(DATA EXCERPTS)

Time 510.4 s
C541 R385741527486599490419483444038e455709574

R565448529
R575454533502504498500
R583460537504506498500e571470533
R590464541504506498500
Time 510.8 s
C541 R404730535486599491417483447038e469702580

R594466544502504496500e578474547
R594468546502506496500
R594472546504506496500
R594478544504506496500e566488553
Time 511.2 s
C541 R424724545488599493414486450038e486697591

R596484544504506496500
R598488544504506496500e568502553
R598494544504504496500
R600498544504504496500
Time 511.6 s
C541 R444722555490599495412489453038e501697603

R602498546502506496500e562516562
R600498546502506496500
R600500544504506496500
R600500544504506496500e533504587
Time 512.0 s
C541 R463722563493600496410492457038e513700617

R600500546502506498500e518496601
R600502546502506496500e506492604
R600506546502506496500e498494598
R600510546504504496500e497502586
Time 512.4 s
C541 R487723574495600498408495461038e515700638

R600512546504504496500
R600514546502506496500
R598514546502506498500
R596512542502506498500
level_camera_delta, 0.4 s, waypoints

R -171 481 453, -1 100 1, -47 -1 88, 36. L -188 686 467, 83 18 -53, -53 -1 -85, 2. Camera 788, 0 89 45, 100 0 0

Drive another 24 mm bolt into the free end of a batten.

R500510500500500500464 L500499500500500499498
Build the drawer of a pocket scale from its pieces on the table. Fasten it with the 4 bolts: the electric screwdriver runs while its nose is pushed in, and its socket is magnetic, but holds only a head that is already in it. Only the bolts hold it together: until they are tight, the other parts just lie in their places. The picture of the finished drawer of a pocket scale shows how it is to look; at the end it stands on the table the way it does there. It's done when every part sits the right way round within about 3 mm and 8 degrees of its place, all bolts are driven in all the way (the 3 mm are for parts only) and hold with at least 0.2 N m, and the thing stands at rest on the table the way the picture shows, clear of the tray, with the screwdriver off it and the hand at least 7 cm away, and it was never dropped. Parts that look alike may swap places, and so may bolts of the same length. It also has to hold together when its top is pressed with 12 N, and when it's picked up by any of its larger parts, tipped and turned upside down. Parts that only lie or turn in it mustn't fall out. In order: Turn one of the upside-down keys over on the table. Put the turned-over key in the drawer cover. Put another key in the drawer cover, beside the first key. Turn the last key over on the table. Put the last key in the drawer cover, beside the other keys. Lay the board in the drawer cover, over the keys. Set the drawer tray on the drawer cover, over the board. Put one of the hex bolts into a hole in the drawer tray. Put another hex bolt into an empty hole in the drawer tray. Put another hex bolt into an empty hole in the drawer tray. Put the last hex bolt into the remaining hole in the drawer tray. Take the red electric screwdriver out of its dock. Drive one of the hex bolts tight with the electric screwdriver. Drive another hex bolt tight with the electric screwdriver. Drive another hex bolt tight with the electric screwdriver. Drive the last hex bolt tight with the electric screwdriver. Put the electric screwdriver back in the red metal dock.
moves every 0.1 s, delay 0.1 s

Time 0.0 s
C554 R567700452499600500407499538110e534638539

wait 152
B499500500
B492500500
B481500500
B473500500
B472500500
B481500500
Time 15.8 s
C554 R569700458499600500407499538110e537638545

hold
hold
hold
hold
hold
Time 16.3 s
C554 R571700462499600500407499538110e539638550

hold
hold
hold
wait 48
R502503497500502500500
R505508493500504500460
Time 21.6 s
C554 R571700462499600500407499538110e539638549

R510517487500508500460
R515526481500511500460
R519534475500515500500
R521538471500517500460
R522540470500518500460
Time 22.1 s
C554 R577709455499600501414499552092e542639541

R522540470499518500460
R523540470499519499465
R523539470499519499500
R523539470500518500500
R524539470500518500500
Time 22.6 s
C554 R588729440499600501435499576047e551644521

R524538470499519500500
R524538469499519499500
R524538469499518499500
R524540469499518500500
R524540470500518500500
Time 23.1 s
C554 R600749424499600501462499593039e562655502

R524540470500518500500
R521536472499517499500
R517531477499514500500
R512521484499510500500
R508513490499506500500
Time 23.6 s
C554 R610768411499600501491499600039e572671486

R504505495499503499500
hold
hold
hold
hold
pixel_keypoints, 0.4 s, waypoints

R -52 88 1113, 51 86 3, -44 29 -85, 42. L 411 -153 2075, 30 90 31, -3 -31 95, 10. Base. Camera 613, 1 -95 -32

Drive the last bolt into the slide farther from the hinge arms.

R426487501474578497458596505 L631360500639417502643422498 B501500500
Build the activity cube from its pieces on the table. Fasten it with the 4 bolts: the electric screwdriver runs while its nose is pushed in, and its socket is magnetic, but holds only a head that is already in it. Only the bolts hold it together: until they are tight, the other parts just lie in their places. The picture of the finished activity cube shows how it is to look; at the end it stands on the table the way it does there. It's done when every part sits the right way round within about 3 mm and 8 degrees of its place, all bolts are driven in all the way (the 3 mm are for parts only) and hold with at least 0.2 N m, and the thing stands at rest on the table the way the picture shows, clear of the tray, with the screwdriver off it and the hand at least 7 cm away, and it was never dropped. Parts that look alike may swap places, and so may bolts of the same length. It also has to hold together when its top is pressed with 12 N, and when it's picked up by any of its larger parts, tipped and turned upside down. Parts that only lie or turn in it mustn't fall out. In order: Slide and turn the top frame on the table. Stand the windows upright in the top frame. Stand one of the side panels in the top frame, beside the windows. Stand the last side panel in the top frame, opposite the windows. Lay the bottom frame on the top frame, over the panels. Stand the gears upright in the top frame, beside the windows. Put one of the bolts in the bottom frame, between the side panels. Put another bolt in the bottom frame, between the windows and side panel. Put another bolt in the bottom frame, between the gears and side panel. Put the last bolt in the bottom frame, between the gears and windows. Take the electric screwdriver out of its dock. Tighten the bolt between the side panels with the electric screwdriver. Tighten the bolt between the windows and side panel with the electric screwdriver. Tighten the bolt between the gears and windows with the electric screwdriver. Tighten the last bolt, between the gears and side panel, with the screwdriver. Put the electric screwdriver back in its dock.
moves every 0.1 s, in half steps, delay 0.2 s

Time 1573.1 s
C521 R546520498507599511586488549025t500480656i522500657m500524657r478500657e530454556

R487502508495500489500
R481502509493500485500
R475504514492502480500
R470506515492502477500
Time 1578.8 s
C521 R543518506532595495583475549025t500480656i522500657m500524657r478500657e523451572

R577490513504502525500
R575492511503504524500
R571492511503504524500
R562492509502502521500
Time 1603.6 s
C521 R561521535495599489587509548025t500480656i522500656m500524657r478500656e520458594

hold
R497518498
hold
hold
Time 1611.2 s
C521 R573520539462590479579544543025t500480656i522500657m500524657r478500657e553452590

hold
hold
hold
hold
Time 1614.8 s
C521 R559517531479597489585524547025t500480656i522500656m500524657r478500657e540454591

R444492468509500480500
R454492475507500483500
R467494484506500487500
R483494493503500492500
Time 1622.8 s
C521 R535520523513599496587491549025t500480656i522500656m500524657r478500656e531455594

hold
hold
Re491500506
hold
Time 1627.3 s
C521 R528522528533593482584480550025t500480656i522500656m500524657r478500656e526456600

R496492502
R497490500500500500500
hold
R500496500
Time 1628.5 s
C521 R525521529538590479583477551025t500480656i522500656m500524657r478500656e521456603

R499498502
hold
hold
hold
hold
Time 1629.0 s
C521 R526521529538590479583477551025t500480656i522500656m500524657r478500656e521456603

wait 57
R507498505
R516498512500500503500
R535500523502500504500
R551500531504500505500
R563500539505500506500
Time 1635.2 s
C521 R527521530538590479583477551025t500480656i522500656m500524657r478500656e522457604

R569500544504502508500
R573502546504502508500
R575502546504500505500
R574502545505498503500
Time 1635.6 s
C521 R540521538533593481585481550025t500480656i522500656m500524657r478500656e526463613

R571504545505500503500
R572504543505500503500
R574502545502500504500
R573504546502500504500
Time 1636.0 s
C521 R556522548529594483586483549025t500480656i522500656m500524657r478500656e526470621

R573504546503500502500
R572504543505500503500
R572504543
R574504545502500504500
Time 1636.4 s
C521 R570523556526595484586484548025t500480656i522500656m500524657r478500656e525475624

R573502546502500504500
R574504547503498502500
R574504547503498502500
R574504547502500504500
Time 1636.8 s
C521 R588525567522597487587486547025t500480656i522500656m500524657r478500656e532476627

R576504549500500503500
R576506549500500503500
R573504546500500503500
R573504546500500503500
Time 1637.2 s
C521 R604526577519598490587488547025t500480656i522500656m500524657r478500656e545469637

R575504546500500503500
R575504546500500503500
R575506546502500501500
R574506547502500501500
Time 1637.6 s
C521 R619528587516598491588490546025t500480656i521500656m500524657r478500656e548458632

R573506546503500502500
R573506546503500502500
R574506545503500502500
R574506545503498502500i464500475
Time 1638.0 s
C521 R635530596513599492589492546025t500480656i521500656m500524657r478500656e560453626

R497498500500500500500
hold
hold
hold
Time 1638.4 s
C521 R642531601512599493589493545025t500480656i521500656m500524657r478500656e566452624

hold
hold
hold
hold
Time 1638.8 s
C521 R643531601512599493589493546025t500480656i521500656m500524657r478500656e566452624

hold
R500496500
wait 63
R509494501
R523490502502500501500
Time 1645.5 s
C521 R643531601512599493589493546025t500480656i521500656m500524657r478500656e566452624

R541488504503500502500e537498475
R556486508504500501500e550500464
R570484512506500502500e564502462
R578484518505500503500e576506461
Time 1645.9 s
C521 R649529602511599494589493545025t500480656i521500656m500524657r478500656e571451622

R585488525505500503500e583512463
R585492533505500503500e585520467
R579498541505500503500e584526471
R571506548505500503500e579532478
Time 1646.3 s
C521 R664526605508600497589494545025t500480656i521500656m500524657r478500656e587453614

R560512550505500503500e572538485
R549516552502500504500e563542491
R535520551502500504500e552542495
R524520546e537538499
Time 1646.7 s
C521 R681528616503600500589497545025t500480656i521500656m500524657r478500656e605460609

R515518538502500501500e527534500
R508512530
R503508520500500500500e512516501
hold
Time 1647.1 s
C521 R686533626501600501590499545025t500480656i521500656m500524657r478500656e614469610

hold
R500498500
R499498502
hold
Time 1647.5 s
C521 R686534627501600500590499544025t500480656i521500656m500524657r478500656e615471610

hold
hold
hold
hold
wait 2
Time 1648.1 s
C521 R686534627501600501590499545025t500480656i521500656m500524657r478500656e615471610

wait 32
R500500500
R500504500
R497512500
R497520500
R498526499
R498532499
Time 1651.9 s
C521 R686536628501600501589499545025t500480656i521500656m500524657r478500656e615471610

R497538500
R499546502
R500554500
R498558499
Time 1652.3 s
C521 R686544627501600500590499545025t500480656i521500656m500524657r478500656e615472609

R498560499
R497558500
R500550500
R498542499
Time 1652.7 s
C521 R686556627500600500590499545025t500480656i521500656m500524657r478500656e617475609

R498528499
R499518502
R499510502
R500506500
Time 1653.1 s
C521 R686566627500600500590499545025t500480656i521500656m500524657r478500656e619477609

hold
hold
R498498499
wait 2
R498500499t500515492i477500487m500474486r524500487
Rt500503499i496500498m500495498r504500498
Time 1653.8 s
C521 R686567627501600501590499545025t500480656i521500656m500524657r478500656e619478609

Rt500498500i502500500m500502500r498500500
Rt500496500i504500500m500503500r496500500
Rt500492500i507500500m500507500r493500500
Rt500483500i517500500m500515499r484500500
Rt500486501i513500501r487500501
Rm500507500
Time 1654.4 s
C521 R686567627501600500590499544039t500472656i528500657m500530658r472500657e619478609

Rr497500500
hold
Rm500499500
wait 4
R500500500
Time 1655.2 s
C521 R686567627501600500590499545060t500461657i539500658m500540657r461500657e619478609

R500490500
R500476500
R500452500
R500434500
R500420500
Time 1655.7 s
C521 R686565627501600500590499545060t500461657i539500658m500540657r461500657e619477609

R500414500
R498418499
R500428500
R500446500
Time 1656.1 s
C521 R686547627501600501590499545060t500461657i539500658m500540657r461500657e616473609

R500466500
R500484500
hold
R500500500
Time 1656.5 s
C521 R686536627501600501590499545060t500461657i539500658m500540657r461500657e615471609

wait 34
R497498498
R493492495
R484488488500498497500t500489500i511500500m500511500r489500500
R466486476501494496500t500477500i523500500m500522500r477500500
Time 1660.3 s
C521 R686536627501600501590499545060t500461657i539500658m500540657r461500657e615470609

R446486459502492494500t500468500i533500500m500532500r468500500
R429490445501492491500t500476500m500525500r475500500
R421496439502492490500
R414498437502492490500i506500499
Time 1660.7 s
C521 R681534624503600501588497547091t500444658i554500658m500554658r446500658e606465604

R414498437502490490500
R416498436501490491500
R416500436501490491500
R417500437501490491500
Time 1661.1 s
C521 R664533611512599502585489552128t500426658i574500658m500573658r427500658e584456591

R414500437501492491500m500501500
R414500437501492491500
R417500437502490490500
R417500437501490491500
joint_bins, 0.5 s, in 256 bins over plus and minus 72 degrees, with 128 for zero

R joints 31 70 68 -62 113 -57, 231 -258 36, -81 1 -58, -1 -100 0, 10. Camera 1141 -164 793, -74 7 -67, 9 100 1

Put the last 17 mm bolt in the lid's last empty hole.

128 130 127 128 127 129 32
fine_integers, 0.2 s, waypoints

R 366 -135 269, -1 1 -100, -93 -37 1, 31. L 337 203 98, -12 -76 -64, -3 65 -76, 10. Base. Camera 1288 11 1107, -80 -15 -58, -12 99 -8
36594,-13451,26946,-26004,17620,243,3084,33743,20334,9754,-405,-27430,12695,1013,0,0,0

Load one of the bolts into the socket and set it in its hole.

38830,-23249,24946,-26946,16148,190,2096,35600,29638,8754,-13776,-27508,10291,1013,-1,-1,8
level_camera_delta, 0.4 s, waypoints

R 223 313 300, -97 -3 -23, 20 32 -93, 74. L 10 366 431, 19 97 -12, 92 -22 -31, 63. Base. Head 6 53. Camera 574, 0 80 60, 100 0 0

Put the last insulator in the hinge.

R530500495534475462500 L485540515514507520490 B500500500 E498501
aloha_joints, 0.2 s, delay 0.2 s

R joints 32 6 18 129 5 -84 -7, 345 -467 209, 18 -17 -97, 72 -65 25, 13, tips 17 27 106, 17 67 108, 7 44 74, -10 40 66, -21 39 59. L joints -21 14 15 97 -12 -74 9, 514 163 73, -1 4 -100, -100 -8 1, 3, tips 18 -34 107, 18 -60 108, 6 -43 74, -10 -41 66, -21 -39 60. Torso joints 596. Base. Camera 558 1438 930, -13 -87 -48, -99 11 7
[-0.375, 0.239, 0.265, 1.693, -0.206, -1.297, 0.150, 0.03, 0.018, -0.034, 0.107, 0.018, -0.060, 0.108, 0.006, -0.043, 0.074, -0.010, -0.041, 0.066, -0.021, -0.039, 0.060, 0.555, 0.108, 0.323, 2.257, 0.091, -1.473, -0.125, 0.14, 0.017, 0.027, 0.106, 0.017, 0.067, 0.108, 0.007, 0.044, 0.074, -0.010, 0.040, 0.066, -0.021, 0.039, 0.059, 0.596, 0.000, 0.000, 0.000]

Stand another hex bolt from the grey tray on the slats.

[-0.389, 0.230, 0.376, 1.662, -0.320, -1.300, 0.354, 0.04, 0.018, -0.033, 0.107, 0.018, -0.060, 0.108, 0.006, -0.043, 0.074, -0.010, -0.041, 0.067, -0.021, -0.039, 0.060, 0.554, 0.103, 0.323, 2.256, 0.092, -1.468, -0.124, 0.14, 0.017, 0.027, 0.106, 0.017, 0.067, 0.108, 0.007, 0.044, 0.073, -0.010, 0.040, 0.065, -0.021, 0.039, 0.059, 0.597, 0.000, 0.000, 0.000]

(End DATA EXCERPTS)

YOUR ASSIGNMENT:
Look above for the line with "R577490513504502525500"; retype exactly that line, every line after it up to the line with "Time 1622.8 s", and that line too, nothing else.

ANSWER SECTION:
R577490513504502525500
R575492511503504524500
R571492511503504524500
R562492509502502521500
Time 1603.6 s
C521 R561521535495599489587509548025t500480656i522500656m500524657r478500656e520458594

hold
R497518498
hold
hold
Time 1611.2 s
C521 R573520539462590479579544543025t500480656i522500657m500524657r478500657e553452590

hold
hold
hold
hold
Time 1614.8 s
C521 R559517531479597489585524547025t500480656i522500656m500524657r478500657e540454591

R444492468509500480500
R454492475507500483500
R467494484506500487500
R483494493503500492500
Time 1622.8 s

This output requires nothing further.